Let $D$ be a point on side $BC$ of $\Delta ABC.$ Two lines are drawn through $D$ parallel to the sides of the triangle: $DE\parallel AB,$ $DF\parallel AC,$ $E\in AC,$ $F\in AB.$ The two intersect at point $P.$

Carpets in  Triangle, II - problem

Prove that

$[AEPF] = [BCP],$

where the brackets are used to denote the area of the included shape.

Solution 1

Let $x=BD/BC.\space$ Then $BF =x AB,\space$ $[BFC]=x[ABC]\space$ and $AE=xAC,\space$ $[ABE]= x[ABC].\space$ It follows that $[BFC ]=[ABE]\space$ and, consequently,

$[BFC]-[BFP]=[ABE]-[BFP],$

i.e., $[BPC]=[FAEP].$

(Obviously, the derivation could have been shortened with a reference to the Carpet Theorem.)

Solution 2

This solution depends on the following (stated without proof)

Lemma

In $\Delta MNP,$ lines parallel to the sides are drawn through $Q\in MP.$ $h_1$ and $h_2$ are the heights of their intersection with the corresponding sides, $h$ the altitude from $N.$

Carpets in  Triangle, II - lemma

Prove that $h=h_{1}+h_{2}.$

The lemma applies to the following diagram where $x$, $y$, $m,$ $n$ denote the areas of the enclosing figures.

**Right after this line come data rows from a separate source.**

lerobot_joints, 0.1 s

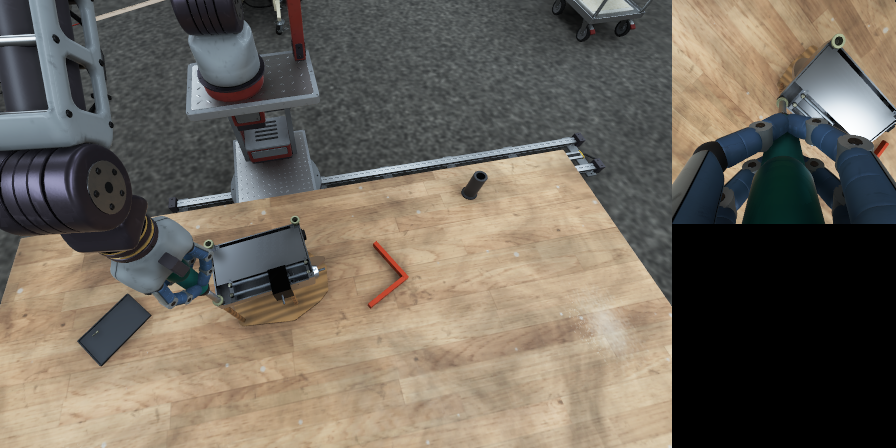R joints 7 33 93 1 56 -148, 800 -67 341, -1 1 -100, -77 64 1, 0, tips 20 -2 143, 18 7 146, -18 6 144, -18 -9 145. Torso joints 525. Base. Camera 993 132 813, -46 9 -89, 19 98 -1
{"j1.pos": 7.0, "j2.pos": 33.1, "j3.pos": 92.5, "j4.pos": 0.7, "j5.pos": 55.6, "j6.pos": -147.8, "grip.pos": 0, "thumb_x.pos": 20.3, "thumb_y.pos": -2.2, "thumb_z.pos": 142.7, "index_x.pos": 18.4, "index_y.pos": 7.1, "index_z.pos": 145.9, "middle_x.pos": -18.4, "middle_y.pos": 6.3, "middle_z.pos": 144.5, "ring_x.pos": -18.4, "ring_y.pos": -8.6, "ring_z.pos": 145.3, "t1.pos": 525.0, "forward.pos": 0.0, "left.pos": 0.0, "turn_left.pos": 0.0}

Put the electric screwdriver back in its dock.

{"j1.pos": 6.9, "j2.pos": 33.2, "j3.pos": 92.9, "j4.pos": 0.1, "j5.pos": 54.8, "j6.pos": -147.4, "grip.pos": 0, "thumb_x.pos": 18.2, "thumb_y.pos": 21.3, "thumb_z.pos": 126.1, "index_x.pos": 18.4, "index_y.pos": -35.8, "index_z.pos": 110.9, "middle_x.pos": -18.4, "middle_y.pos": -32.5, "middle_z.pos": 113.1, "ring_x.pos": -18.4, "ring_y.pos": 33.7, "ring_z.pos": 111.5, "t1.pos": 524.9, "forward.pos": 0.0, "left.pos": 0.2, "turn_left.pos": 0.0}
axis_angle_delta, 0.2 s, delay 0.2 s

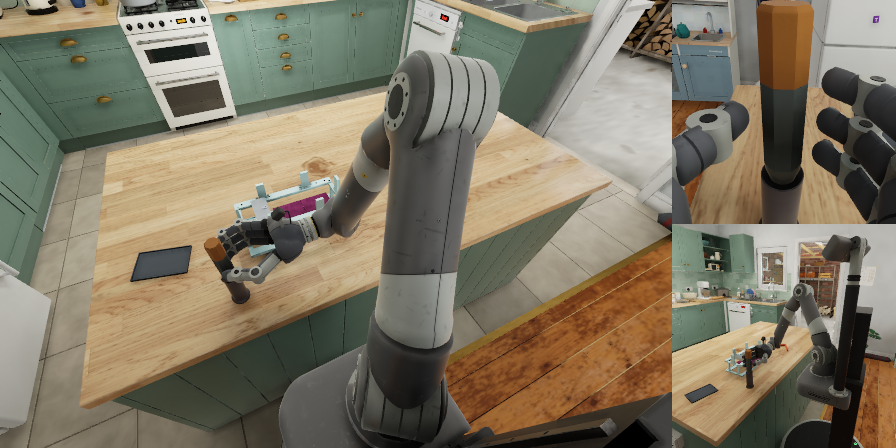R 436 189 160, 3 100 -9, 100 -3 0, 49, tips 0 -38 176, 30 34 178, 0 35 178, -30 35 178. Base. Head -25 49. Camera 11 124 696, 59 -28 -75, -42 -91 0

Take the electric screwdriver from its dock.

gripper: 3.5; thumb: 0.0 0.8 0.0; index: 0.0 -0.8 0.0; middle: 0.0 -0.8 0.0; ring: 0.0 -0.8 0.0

In particular, we need to establish the equality $x=y.$

Carpets in  Triangle, II - solution

Using the standard fact that "the area of a triangle is half the product of the base times the altitude" derive

$\displaystyle\frac{m+x}{h_1}=\frac{x+n}{h_2}=\frac{m+y+n+x}{h}$

and, as a consequence,

$\displaystyle\frac{m+2x+n}{h_1+h_2}=\frac{m+y+n+x}{h},$

from which (by Lemma) $m+2x+n=m+y+n+x$ and $x=y,$ as required.

Solution 3

The solution is based on the following lemma that is stated here without proof

Lemma

In a trapezoid, the two of the four triangles cut off by the diagonals, namely those adjacent to the sides, have equal areas:

Carpets in  Triangle, II - solution #3, Lemma

A=B.

For a proof, observe that there are two trapezoids: $ABDE$ and $AFDC$ to which we apply the lemma:

Carpets in  Triangle, II - solution #3

The diagram shows that

$[AEPF]=(N-X)+(M+X)=N+M=[BCP],$

as required.

Acknowledgment

The problem by Miguel Ochoa Sanchez has been posted at the Short Mathematical Idea facebook page in the beautiful translation by Leo Giugiuc. Solution 1 is due to Gheorghe Duca, Solution 2 is to Miguel Ochoa Sanchez, Solution 3 is by Ruben Dario.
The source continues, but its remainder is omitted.